The rest of the exhibition deals with her creative circle, her influence and her everyday life, through dresses, corsets—she contracted polio at the age of 11 and was seriously injured in a bus accident at 18—jewelry and photographs. Some of the posters documenting the gradual popularization of the thick-browed artist are even garish and kitsch. What remains are thirty works—paintings and drawings—placed mainly at the beginning of the exhibition, which attempt, with varying degrees of success, to convey Frida’s genius.

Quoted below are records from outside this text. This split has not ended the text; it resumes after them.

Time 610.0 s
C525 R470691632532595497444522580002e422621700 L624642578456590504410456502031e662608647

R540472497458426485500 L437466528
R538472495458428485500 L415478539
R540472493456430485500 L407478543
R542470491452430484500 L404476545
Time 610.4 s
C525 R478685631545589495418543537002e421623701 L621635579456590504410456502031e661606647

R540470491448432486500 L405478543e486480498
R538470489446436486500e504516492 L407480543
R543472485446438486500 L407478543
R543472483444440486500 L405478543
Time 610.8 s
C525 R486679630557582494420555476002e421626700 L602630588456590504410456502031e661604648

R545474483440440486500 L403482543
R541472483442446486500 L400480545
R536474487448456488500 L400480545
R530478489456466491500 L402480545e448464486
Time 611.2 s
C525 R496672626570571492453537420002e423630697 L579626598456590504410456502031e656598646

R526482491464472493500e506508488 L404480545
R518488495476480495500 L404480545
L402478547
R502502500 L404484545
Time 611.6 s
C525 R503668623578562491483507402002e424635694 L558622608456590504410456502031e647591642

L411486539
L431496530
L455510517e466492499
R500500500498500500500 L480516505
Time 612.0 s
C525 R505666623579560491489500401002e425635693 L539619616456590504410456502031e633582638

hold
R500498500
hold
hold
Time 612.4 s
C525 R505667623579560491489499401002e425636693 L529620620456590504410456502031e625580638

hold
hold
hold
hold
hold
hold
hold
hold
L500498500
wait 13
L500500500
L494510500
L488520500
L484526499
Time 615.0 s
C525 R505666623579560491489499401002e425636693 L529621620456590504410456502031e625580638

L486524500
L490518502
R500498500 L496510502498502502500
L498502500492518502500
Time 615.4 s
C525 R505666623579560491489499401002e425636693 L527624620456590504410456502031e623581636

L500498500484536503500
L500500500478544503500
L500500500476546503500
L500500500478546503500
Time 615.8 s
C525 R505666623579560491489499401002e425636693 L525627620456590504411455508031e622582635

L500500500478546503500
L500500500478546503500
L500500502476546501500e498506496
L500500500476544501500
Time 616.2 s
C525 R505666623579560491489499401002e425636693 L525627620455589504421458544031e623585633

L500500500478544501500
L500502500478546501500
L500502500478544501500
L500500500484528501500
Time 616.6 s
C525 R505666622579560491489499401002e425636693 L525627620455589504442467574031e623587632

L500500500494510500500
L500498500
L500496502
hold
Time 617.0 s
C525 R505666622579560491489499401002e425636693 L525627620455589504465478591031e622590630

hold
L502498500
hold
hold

In Mexico, all the paintings held in public institutions are considered absolute treasures. They draw crowds, and the museums that own them are generally reluctant to part with them, even temporarily. Moreover, her body of work is limited: around 150 pieces.
box-office considerations

Despite this extreme scarcity, box-office considerations have made Kahlo the pretext for numerous exhibitions. In Paris in 2022, the Musée Galliera displayed nine drawings and six paintings by the artist, who has also become a fashion icon. In 2025, the Art Institute of Chicago focused on her brief Parisian period—less than two months—when she had been invited to France by André Breton. Once again, the exhibition contained only twenty-five works.
the frame

The catalogue cover featured a small self-portrait surrounded by flowers, painted on aluminum, The Frame. It was acquired at the time by the French national museums, which proved remarkably prescient. It reappears at Tate Modern in the section devoted to Kahlo’s Surrealist affinities.
“She found the Surrealists far too indulgent toward one another and called André Breton an old cockroach. She distanced herself from them by saying that she did not paint her dreams, but her reality. Her time in Paris nevertheless certainly had an influence,” explains Mari Carmen Ramírez, the exhibition’s co-curator.

She adds: “We sought to show how she constructed her multifaceted identity. She was mestiza, an avant-garde artist, an intellectual and a devoted wife. But she was also bisexual and a political activist.”

Like Dürer
Frida would assert herself as an artist within the lineage of other great figures. In 1947, she portrayed herself with her hair loose, wearing traditional Mexican dress. The painting inevitably recalls a self-portrait dated 1500, now in Munich, by the great German Renaissance artist Albrecht Dürer, whose hair is styled in a similar way. Both accompany their likenesses with a declarative inscription: “Here I painted myself…”

the fan club
In the galleries devoted to her “fan club,” the comparisons are too often literal. The images turn Frida into a caricature, repeating the obligatory clichés: joined eyebrows, brightly colored dresses and elaborate chignons.
Julio Galan

There are two major exceptions. The first is the portrait by Mary McCartney, of the English painter Tracey Emin, born in 1963, whose art is rooted in the staging of her own body and suffering. She is, incidentally, the subject of a retrospective on the same floor of the museum.

The other is a Mexican artist who was highly fashionable before his premature death: the fascinating Julio Galán (1958–2006). He made extensive use of self-portraiture, combining dreams, reality and symbols. One would have liked to see more of his work here.